Изменить размер шрифта - +

    Чиновник удовлетворённо кивнул, писец старательно заскрипел пером.

    - Каково состояние твоё?

    Вряд ли меня спрашивают о самочувствии. Видимо, интересуются материальным положением. Так, что там Карл говорил:

    - Имение моей матушки неподалёку от Митавы.

    Если спросят, сколько душ - завалюсь. Я ведь понятия не имею, сколько фон Гофены народа под ярмом держат. Хотя Фалалеев тем более не в курсе.

    - Возраст твой?

    Хм, будем надеяться, что мы с Дитрихом погодки.

    - Двадцать пять лет.

    - Скажи нам, Дитер фон Гофен, что привело тебя в державу Российскую?

    Вариант с иномирянами, разумеется, отпадает.

    - Желание послужить России и матушке императрице, Анне Иоанновне, - завернул я, памятую слова Карла.

    Фалалеев поморщился.

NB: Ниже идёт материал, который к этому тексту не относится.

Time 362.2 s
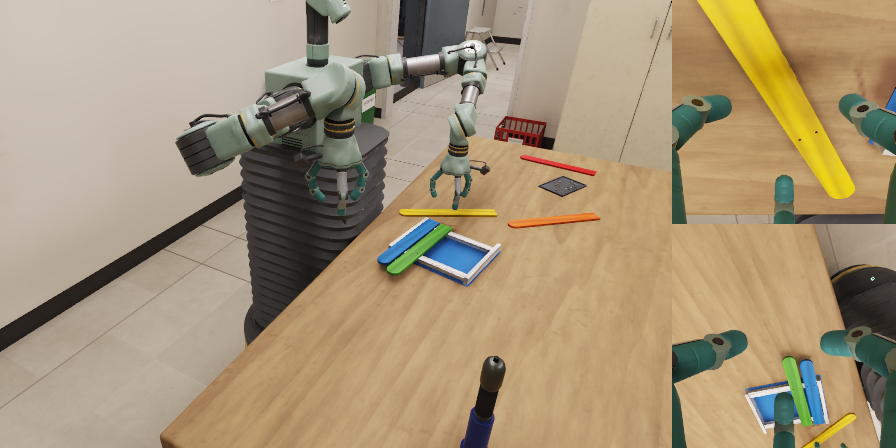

Как следователи, он без сомнения был циничен и смотрел на показания подозреваемых с большим скепсисом.

    - А кто выступил твоим другом и сопровожатым?

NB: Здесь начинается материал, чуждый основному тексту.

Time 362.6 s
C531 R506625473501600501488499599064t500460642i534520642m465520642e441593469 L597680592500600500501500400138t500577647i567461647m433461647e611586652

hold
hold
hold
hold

    - Мой кузен Карл фон Браун, родом из Курляндии.

    Правда, только правда и ничего, кроме правды. Первый раунд я продержался. Было бы глупым засыпаться на начальной стадии.

    - Проверим, не говоришь ли ты неправду и не был ли в руках заплечных дел мастера, - задумчиво произнёс Фалалеев. - Сымай рубаху.

    Я разделся до пояса. Палач смочил руку и провёл по голой спине.

    - В палаческих руках не был. Нет ничего, - констатировал он.

    - Не единого рубца? - расстроено спросил Фалалеев.

    - Вообще следов кнута нет. Спина чистая.

    Я обрадовался, что Дитрих был законопослушным гражданином, иначе неизвестно как бы повернулся допрос.

    - Государево дело за ним такое, - чиновник продиктовал список обвинений, затем вернулся ко мне:

    - Скажи, зачем учинил злодейство на дороге, убив капрала Преображенского полка Звонарского, лакеев его Жукова и Зорина, а иже с ними поручика полка Измайловского Месснера?

    - Признаю себя виновным в смерти Звонарского и одного из лакеев, не знаю фамилии. Хочу заметить, что я вынужден был взять на душу грех, ибо застал этих людей за разбоем, учинённым над поручиком. В смерти Месснера моей вины нет. Его предательски застрелил кто-то, оставшийся неизвестным.

    - Как смеешь ты, душегубец, клеветать на мужей достойных? - взвился Фалалеев.

    - В моих словах неправды нет. Я говорю только то, что видел собственными глазами. Спросите Карла фон Брауна. Он подтвердит.

    - У тебя ещё будет возможность стать с ним с очей на очи, - заявил чиновник, намекая на очную ставку.

    - Прекрасно. Тогда обратите внимание на рану поручика - его застрелили со стороны спины, в то время, как я держал его на руках. Более того, при мне и оружия-то огнестрельного не было. Уверен, в показаниях свидетелей это отражено.

    Фалалеев сверился с записями и наморщил нос. Судя по его недовольной роже, я был прав, с этим не поспоришь. Но деньги Огольцова отрабатывать надо.

    - Запиши в протокол, что подозреваемый во всём запирался как замёрзлый злодей. Приступаем к розыску.

    Палач лязгнул огромными клещами. До меня дошло, что под 'розыском' понимается не что иное, как пытка. Сердце бешено заколотилось, по хребту прокатились капли холодного пота. Вот он - момент истины.

    Писец удивлено посмотрел на чиновника и растерянно пробормотал:

    - К розыску, Пётр Васильевич? Так на то ведь дозволение Андрея Ивановича быть должно.